WE CAN ALL IMPROVE
Friday, May 28, 2021
Having a dialogue – with anyone, for story-telling, for story-listening, or to propel our agenda onward, is something we come to best, when we come absent expectancies of what we’ll hear, what we’ll learn or how we’ll be persuaded to see some situation or set of facts differently. But that only works when we aren’t hamstrung and tripped up by our orchestration.
We’ve seen it repeatedly in ourselves and others.
Open mouth, spit out words.
Listen.
Open mouth, spit out more words.
Listen some more.
Or we’re supposed to …
Observed, without audio, this would appear like conversation – and too often, our talking and listening overlap. When I should be listening, my mind often races ahead to the next thing I want to say, and conversely, when I am speaking, my listener is likely racing ahead in their head to prepare what they are going to say next.
This is challenging enough when face to face, but it gets compounded when we aren’t.
Whether on a Zoom call or at a town hall, we can at least see our counterparties. But, when we are on the phone – missing facial expression, missing nuance, missing a connection of real interaction. If we watched ourselves from a distance, without audio, we’d see that image over and over – whether we watched someone else or a film record of ourselves, we would see much the same image repeated.
Once our COVID isolation relents, getting back to face-to-face life is essential for many reasons, but mostly I think because we can take time to listen. We speak, always, with some unwritten script because we want to say what we want to say – but listening should be focused, without a strategic plan, taking in everything we can, like a sponge – soaking it up, taking it all in, squeezing, gently, to get it all out. Repeat.
When we have a conversation, it’s not so much what we put in, what we leave behind, as much as what we get out of it, what we take from it, what we take away.
And then, the other thing we do, far worse in my estimation, is when we interrupt someone making their point, explaining themselves – when we interrupt with, “Sorry, I’ve got to take this other call.”
We all do this.
We should all stop doing it.
Because it says something about ourselves – that we are rude, that we are inconsiderate, and that we don’t value highly the person we are interrupting.
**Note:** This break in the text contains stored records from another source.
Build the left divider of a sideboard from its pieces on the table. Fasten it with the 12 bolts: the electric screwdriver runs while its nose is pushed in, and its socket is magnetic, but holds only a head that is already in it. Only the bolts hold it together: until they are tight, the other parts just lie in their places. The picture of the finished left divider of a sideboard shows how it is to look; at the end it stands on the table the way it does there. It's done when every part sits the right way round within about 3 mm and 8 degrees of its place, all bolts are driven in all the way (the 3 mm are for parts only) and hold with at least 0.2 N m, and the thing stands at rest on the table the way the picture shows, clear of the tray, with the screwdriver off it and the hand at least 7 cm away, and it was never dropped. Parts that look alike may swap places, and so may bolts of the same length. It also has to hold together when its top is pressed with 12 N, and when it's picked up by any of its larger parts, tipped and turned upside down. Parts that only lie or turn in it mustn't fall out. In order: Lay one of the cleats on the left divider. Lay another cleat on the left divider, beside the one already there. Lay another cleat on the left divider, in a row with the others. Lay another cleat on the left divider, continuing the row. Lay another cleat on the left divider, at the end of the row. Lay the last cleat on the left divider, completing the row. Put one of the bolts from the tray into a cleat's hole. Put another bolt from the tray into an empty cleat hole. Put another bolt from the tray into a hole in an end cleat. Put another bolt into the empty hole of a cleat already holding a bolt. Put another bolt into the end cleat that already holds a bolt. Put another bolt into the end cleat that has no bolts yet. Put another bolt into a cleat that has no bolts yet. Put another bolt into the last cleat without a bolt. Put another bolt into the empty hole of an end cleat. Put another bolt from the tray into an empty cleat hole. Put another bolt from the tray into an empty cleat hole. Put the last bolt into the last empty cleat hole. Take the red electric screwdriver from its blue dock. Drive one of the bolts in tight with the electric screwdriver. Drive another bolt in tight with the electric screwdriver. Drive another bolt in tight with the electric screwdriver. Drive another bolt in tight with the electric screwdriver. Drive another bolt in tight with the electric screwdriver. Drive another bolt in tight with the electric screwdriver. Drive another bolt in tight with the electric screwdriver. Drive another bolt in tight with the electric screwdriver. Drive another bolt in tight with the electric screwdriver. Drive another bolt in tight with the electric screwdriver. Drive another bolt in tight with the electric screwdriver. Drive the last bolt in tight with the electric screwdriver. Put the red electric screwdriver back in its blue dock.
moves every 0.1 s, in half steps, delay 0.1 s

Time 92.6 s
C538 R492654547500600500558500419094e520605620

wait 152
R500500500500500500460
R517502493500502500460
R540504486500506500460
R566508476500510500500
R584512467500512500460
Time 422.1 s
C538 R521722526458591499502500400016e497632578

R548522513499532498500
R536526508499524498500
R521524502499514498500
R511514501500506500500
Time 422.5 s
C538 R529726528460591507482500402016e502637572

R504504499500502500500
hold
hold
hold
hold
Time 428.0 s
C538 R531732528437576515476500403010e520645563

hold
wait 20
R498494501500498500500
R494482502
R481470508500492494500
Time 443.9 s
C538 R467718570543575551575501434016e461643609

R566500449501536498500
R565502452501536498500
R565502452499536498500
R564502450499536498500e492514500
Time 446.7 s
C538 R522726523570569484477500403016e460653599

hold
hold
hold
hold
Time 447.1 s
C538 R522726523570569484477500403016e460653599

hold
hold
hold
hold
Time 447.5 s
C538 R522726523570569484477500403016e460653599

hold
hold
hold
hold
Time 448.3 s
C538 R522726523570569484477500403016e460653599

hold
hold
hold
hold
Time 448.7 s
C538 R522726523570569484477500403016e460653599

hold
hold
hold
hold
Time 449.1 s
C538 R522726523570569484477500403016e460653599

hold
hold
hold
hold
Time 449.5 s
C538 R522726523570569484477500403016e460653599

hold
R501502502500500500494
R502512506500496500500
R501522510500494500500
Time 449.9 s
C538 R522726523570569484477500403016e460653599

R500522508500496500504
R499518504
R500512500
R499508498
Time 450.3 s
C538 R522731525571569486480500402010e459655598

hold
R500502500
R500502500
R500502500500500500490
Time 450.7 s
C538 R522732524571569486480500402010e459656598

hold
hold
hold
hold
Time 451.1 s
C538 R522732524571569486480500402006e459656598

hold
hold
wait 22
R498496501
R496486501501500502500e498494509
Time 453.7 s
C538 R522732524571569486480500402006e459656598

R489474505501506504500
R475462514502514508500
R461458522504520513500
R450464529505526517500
It doesn’t matter whether we are interrupting the person, or the thought, either way, it’s rude, it’s insulting, and it damages relationships.
The truth is that “sorry” isn’t the truth because it means, “I’m disconnecting from you because you and what you are saying aren’t as important as someone else right now.” And every time that happens, we should give our heads a shake and question what messages we are sending to friends, clients, and strangers when we do it …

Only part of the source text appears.